Los industriales enclavados en las economías regionales sumaron alertas al cuadro de situación que generó el proyecto de reforma tributaria. Las papeleras argentinas advirtieron por una fuga de inversiones a países vecinos si se pone en marcha uno de los puntos acordados por el Gobierno nacional con los gobernadores para cumplir el pacto fiscal. El beneficio de la reducción de Ingresos Brutos para las empresas quedará en el recuerdo para las empresas del sector porque las administraciones provinciales podrán aumentar hasta el tope del 7% en el Convenio Multilateral y recién en 2022 llegaría al 3%.

"Es una medida regresiva porque para lograr los beneficios de la eliminación de IIBB a las exportaciones forestales se verán perjudicadas las producciones de celulosa y papel. Esto hace inviable un negocio en cualquiera de las provincias productoras y las inversiones se van a correr a Uruguay, en donde no tienen este peso impositivo", admitió uno de los dueños de una empresa grande del norte argentino.

Dueño de una empresa, confeso votante de Macri, se sorprendió por el “ataque” al interior

Ese empresario, quien le admitió a BAE Negocios ser "orgulloso" votante de Cambiemos, se mostró "desconcertado" por el paquete de medidas tributarias que "no sólo le pone límites al federalismo sino que impulsa la concentración cada vez mayor de la población en los conurbanos porque en el interior del país nadie va a querer poner una fábrica más".

"En la reunión de la Asociación se planteó el perjuicio que implica esta medida negociada por el Gobierno Nacional con Misiones, y se decidió enviar una carta a la Unión Industrial Argentina (UIA) para que a través de esa institución se canalice el reclamo que corresponda a las autoridades del gobierno nacional", le dijo al portal misionesonline.net el presidente de AFCP y gerente de Asuntos Públicos y de la Dirección de Asuntos Institucionales y Legales de Ledesma, Claudio Terrés.

En la UIA ya apostaron todas sus fichas a su poder de lobby en el Congreso, luego de que los funcionarios del Gobierno que pasaron por la 23º Conferencia Industrial negaran cualquier tipo de posibilidad de que se modifique el proyecto enviado por la Casa Rosada.

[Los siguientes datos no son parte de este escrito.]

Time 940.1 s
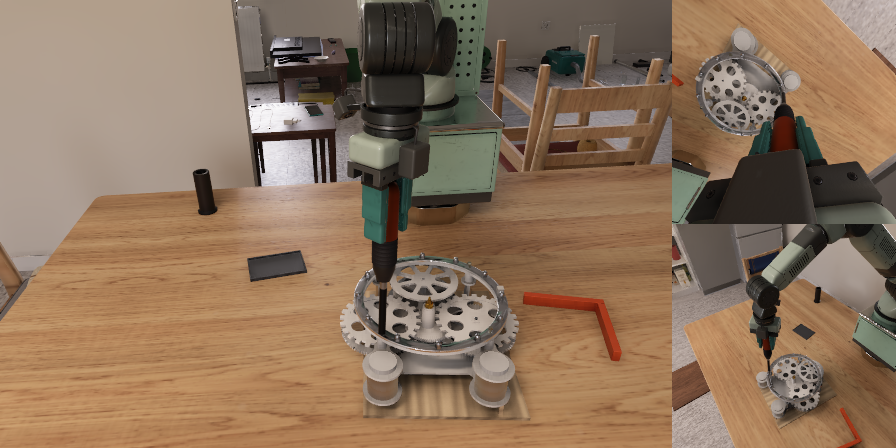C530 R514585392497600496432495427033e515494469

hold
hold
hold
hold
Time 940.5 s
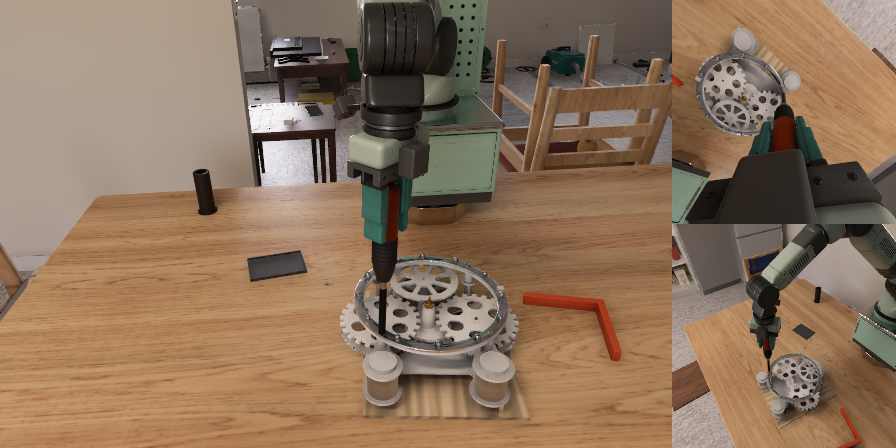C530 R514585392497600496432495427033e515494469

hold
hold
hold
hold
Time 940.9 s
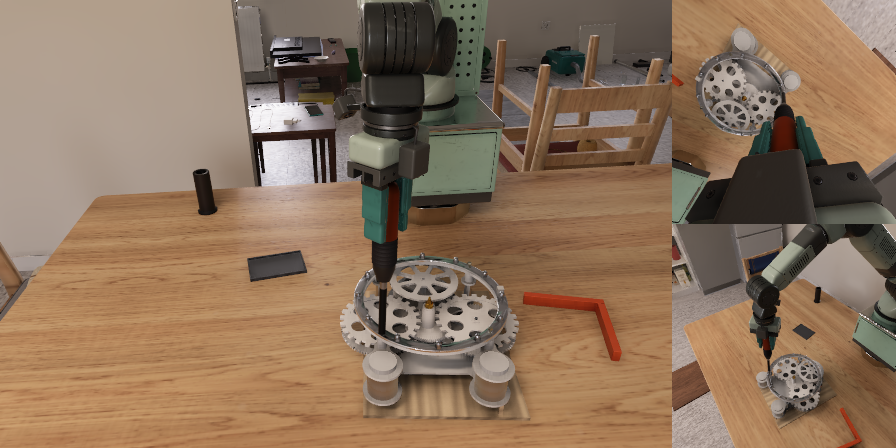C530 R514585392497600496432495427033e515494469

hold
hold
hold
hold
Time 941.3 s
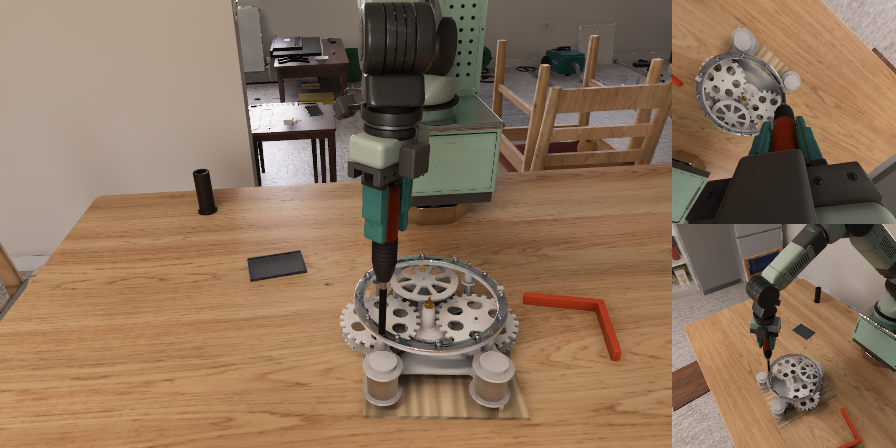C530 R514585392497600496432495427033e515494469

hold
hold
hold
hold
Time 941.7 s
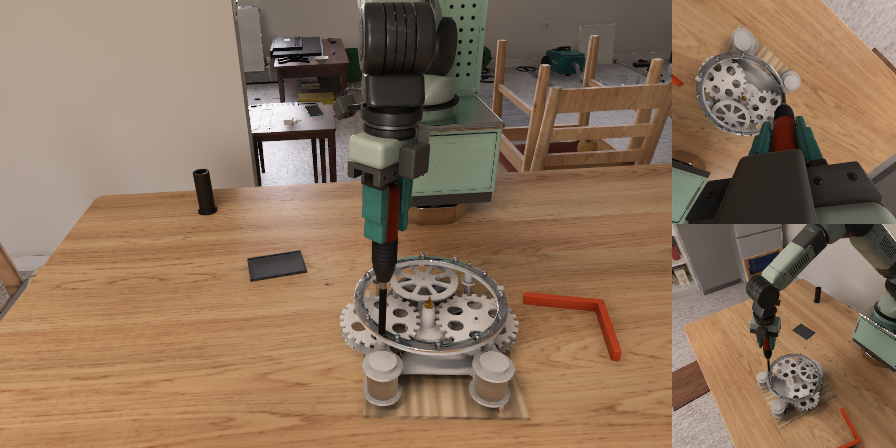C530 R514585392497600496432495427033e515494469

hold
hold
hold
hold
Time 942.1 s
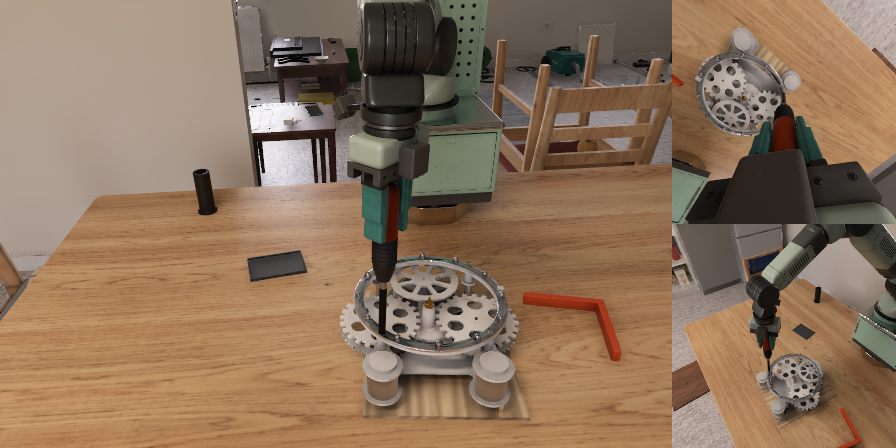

Por caso, la Cámara de la Pequeña y Mediana Industria Metalúrgica Argentina destacó la apertura de debates sobre la reforma impositiva y laboral, pero su presidente José Luis Ammaturo destacó la importancia de "evaluar la posibilidad de avanzar con acuerdos sectoriales, que permitan mejorar la productividad".

"Las pymes metalúrgicas, y el empresariado pyme en general, venimos desde hace años advirtiendo sobre la pesada mochila impositiva que impide generar mayor empleo de calidad, ser competitivos con el mundo y tener previsibilidad para invertir", recordó Ammaturo y consideró que "por eso es tan importante que se abra el debate sobre este tema, se evalúen diferentes proyectos y se escuche la voz de todos los actores involucrados".

Al respecto, el presidente de CAMIMA indicó: "Si bien no conocemos en detalle el proyecto presentado por el Gobierno nacional, destacamos que se haya abierto el debate y pedimos responsabilidad por parte de los legisladores, para aprobar una reforma que efectivamente aliviane las cargas impositivas, para que los empresarios pymes podamos invertir y aumentar la productividad".

"La actividad productiva tiene horizonte, pero hay que dar previsibilidad y crear condiciones para incentivarla. A eso deben apuntar las reformas", concluyó Ammaturo.

  • Proponen un tributo a la energía eléctrica

El CEO de la textil TN & Platex e integrante de la UIA, Teddy Karagozián, sorprendió con la propuesta de crear un nuevo impuesto que grave el uso de la energía eléctrica para solventar los gastos del sistema previsional para reducir el déficit.

“Se cobraría 10 centavos por kilowats, una medida que está relacionada con el ingreso y el gasto de cada consumidor. Los aportantes seríamos todos porque la energía no distingue de trabajadores en blanco o en negro, y dejaríamos atrás la injusticia que sólo los empleados registrados sean los que sostienen el sistema”, señaló.

Karagozián dijo que además serviría como forma de “responder al reclamo por la falta de un impuesto a los robots en las fábricas”.